The CNN for human action recognition comprises four layers: convolutional layer 1 (Conv. 1), convolutional layer 2 (Conv. 2), recurrent layer (RL), and a fully connected layer (FC)44. The size of convolutional kernels for Conv. 1 and Conv. 2 is 1 × 3 × 3. It is a three-dimensional kernel, with the first dimension being 1. So, it can be accomplished with our experimental setup. Take the channel numbers into account. The shape of the kernel tensor of Conv. 1 and Conv. 2 is [1 × 3 × 3, 1, 4] and [1 × 3 × 3, 4, 8], respectively. ReLU activation function is applied after each convolutional layer. Max pooling layer is adopted to shrink the size of images with a stride of 2. The output of the second max pooling layer is a tensor of 5 frames. Each frame comprises 8 convolved feature maps. These feature maps are reshaped to five vectors as the input for the recurrent layer. Every vector is a time step in the recurrent layer. The adopted recurrent cell is the basic long–short-term memory cell provided by the TensorFlow framework. The activation function of RL is ReLU. The number of hidden neurons in a recurrent cell is 256. Finally, the FC layer transforms all hidden neurons into a recognition vector with softmax activation. The largest value in the recognition vector indicates the predicted category. To train the CNN, the dataset is separated into two parts: 3998 video segments for training and 1000 segments for testing. The loss function is defined as the cross entropy between the recognition vector and the label vector:

$${{{\rm {Loss}}}}^{(\Theta )}=-\mathop{\sum }\limits_{i=1}^{5}{y}_{i}\cdot {{{{{\rm{log }}}}}}\left({\hat{y}}^{\left(\Theta \right)}\right)+\gamma \mathop{\sum}\limits_{j}{\left({z}_{{{\rm {conv}}}2,j}^{(\Theta )}\right)}^{2}$$
(3)

where y(Θ) is the output recognition vector under the parameter of Θ. Additional L-2 regularization is adopted with a penalty coefficient of γ = 0.005. z(Θ)conv2 is the output of the second convolutional layer. The gradient descent optimizer is used with a learning rate of 0.01 and the network is trained for 125 epochs. The stochastic gradient descent method45 is adopted with a mini-batch size of 50. CNN training is carried out by a computing platform with an Intel i5-9500 CPU and Nvidia RTX-2080 GPU. Supplementary Fig. 19 shows the loss functions and recognition accuracy during training. The training loss decreases consistently, indicating a successful fitting. The validation loss reaches the lowest at around 60 epochs and increases a little bit, indicating that minor overfitting occurs.
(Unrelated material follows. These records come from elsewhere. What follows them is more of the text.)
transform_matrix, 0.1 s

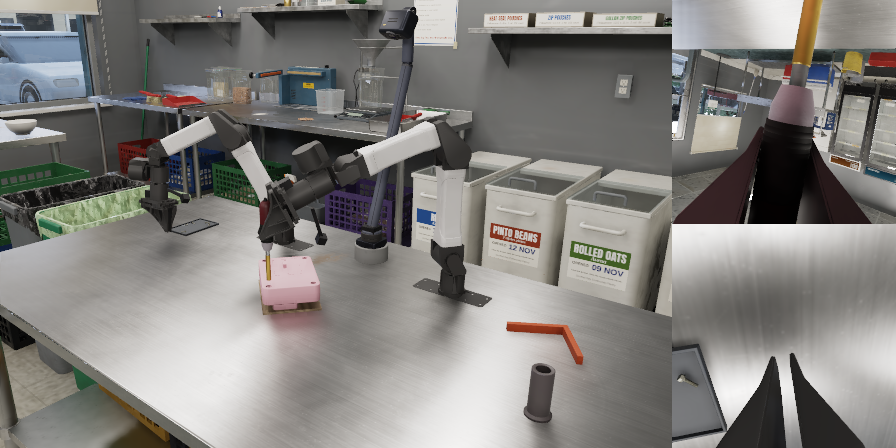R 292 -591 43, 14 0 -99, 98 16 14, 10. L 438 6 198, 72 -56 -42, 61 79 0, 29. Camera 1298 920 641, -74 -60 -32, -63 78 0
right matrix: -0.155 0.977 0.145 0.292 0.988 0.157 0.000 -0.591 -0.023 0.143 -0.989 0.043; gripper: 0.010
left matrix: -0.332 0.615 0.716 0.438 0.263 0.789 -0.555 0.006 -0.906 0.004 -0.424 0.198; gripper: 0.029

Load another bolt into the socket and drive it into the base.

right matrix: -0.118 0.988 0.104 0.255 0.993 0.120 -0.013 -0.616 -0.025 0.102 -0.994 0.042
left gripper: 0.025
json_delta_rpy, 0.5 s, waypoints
It is observed that the recognition accuracy is not obviously affected by this minor overfitting, so we adopt the trained parameters at 125 epochs as the final parameters for inference.
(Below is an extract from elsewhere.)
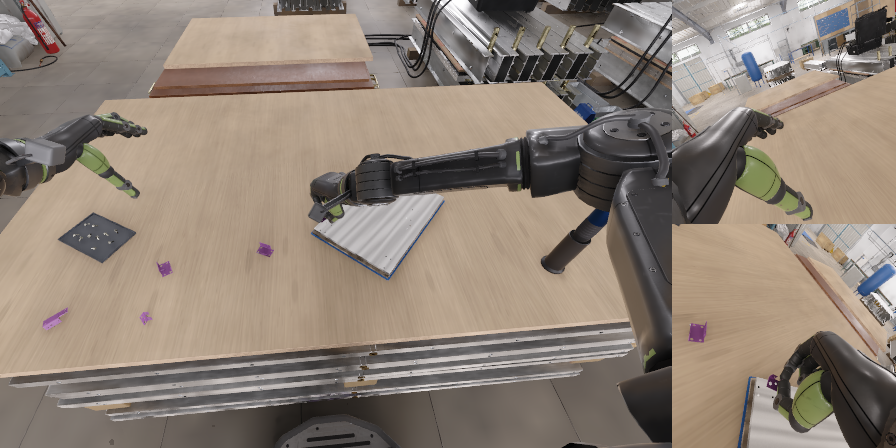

CNN simulation under Gaussian noise

The PTFP chip is essentially an analog processor, thus involving experimental noise and signal distortions during processing. Rich literature reveals that deep neural networks, including CNN, are partly robust to noise, especially in classification tasks46,47. Such empirical study indicates that we are able to achieve accurate classification with a relatively noisy analog processing system. However, the noise robustness must have a limit. We simulate the CNN with different levels of noise to find the limit of our experiment. Since the PTFP chip conducts convolutional layers, we introduce additive Gaussian noise to the output of the convolutional layers. In our experiment, 96 segments are selected for testing. So, for every noise level (standard deviation from 0 to 0.24), we randomly pick up 96 segments in the 1000 testing segments to calculate the recognition accuracy. The above procedure is repeated for 100 times to obtain the stochastics of the accuracy. Finally, the mean value and 90% confidence interval of the accuracy are shown in Fig. 4f.